531w26

Review comments on Final Project 15, STATS 531 W26

The project is written to a reasonable standard of academic writing and reproducibility. However, some numerical results are hard-coded in the qmd file. Figures could use numbers and captions, like in the template.

Sec 3.2. The STL is not insightful in this case - by the end of STATS 531, we know how to do better.
Too much time is spend on ARMA and SARMA.
One of the main things that can be found from ARMA/SARMA is a good benchmark to assess model sppecification, but that is not done here.
It is not clearly explained that the ARMA models are fitted on a log scale, so the log-likelihood needs a Jacobian correction to be useful as a benchmark.
Sec. 3.7. The “profile likelihoods” look surprisingly neat. There may be something to dig out from further study of the source code, but no reviewer found a major issue in the code. Mathematically, we know there is a problem: all profiles should have the same maximized log-likelihood, since matheamtically all profiles pass through the MLE. There is 300 log units discrepancy here. The log-likelihood of 1600 is much higher than the reported MLE.
The model dynamics lack extrademographic stochasticity.
The project was put in the context of previous STATS 531 flu projects, and addressed some previous concerns. However, too much time on linear analysis and failure to compare benchmarks continue to be a problem.

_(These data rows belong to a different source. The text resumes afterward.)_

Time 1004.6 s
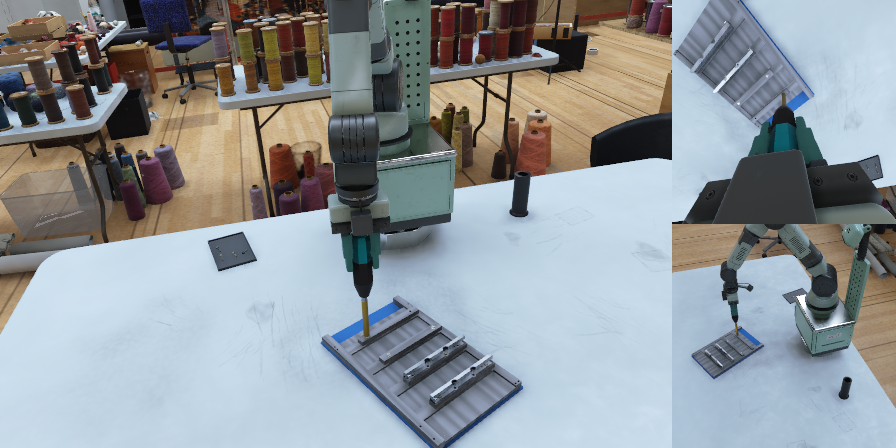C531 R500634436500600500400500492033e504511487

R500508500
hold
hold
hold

The global MLE gives $\mu_{RS} = 0.822$ (page 10). That means the average time someone stays immune before becoming susceptible again is 1/0.822 ≈ 1.2 weeks. For influenza, immunity against the same strain usually lasts months to years. A week and a bit makes no biological sense. It is not just a weird number. At $\mu_{RS}= 0.822$/week, the probability of leaving the $R$ compartment in a single sub-step is $1 − \exp{−0.822/7} \approx 0.111$, which means over half of recovered people are back in the susceptible pool within a week. Thus, the SEIRS model is basically behaving like an SIS model where R is just a brief pit stop. This issue is not discussed. A profile would help, but is not provided.

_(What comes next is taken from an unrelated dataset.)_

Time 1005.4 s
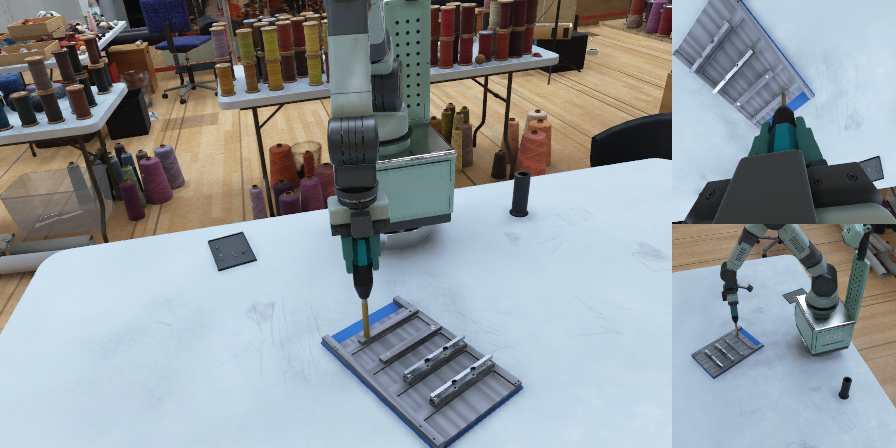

The code fixes $N= 10^6$, $S_0 = 0.70$, $E_0 = 0.02$, $I_0 = 0.01$, $R_0 = 0.27$, and all five have perturbation sigmas of zero in the IF2 runs, so they never get updated. The methods section does not explain any of these choices. The $N = 10^6$ choice has real consequences, not least for the interpretation of reporting rate.
Look into the gap between the IF2 traces and the pfilter evaluation. The local IF2 trace plot on page 9 shows log-likelihoods around −1200 to −1600 during the MIF runs, but the final pfilter evaluation gives −2565.89. A gap of 700–1000 units is large. There is always some difference between what MIF tracks internally and the unbiased pfilter estimate, but this much is unusual. The authors should verify that evaluate_theta_list is actually computing the log-likelihood at the right parameter values.
Providing units would be helpful, especially for time variables. Rates can be per day, per week, per year, etc. You need to know in order to interpret the result.